About the job
AI Trainer: Code Generation Specialist
Overview
Join our dynamic team at embedding-vc, where we are dedicated to advancing the capabilities of large language models in understanding and generating real-world code. Our focus lies in evaluating and enhancing multi-step reasoning pathways derived from actual GitHub repositories, with the aim of delivering high-quality and reliable code generation outputs.
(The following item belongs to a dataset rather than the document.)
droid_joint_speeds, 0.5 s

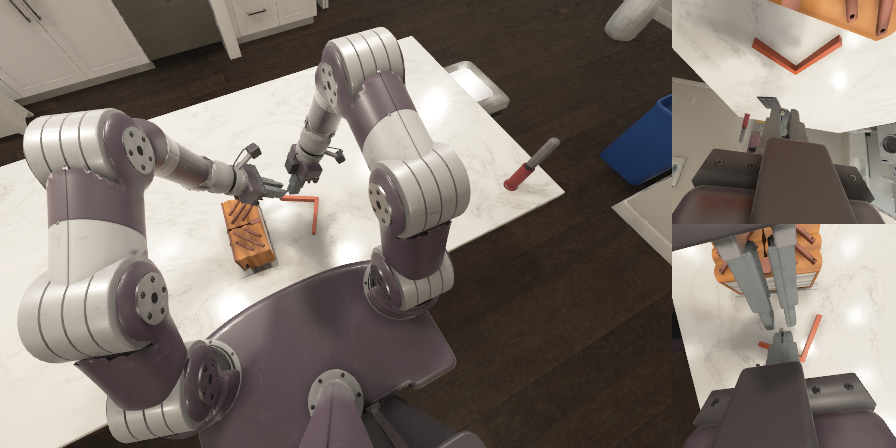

This long-term initiative requires engineers who possess strong engineering judgment and a deep understanding of complex coding environments. You will engage with intricate code paths and reasoning flows across various platforms.
Your Responsibilities
As an AI Trainer, you will assess and enhance multi-step reasoning trajectories generated from live production repositories. Your key tasks will include:
- Reviewing and analyzing model-generated reasoning sequences
- Identifying logical inconsistencies or weak reasoning steps
- Improving trajectory structures to yield robust, production-grade outputs
- Evaluating reasoning quality across diverse programming environments
This role is more aligned with debugging model logic and reasoning systems than traditional annotation tasks.
Qualifications We Seek
We are in search of engineers with extensive hands-on development experience and a robust familiarity with real codebases. Ideal candidates will:
- Be proficient in at least two mainstream programming languages, such as Python, C++, Java, TypeScript, or JavaScript
- Have practical development experience in areas including backend systems, frontend applications, algorithms, testing, and infrastructure
- Be adept at navigating and reasoning through large GitHub repositories
- Possess strong written communication skills
Experience contributing to highly visible or popular GitHub repositories is a significant advantage.
Additional Information
We plan to onboard approximately 10 to 20 engineers for this ongoing initiative. A brief qualification exercise may be required prior to joining.